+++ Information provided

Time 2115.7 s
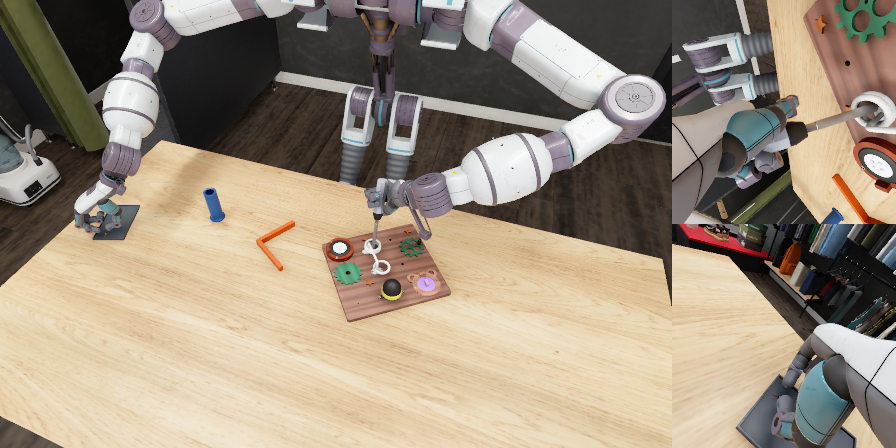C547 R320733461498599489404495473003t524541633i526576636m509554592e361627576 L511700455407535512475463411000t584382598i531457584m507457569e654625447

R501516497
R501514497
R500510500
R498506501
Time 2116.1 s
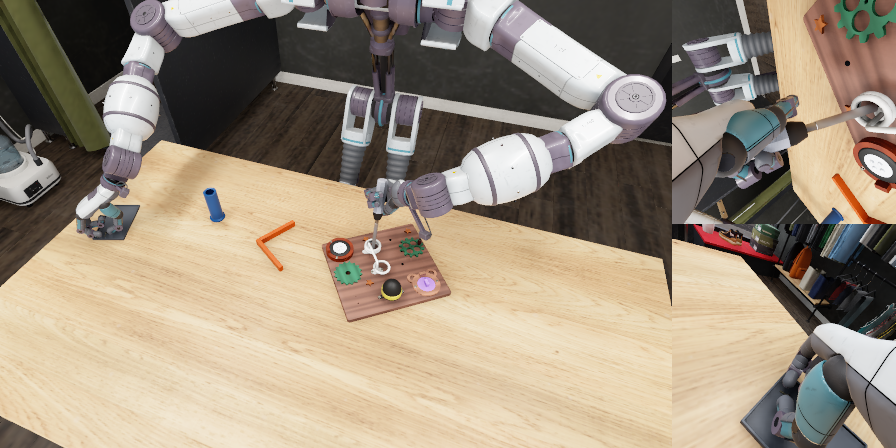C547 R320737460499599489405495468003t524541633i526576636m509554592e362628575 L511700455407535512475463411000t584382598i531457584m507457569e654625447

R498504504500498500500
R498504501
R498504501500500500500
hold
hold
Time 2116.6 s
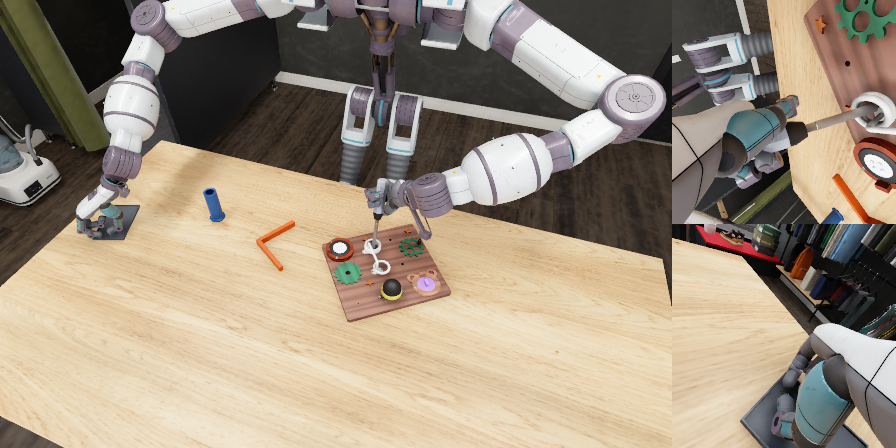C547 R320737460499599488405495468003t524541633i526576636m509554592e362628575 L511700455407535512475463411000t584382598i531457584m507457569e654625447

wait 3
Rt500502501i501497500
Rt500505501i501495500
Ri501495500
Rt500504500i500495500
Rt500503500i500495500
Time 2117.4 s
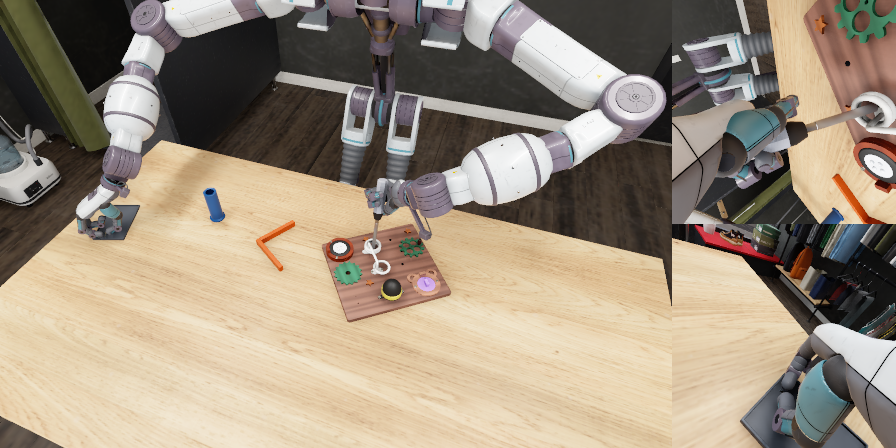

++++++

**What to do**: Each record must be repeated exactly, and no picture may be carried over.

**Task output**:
Time 2115.7 s
C547 R320733461498599489404495473003t524541633i526576636m509554592e361627576 L511700455407535512475463411000t584382598i531457584m507457569e654625447

R501516497
R501514497
R500510500
R498506501
Time 2116.1 s
C547 R320737460499599489405495468003t524541633i526576636m509554592e362628575 L511700455407535512475463411000t584382598i531457584m507457569e654625447

R498504504500498500500
R498504501
R498504501500500500500
hold
hold
Time 2116.6 s
C547 R320737460499599488405495468003t524541633i526576636m509554592e362628575 L511700455407535512475463411000t584382598i531457584m507457569e654625447

wait 3
Rt500502501i501497500
Rt500505501i501495500
Ri501495500
Rt500504500i500495500
Rt500503500i500495500
Time 2117.4 s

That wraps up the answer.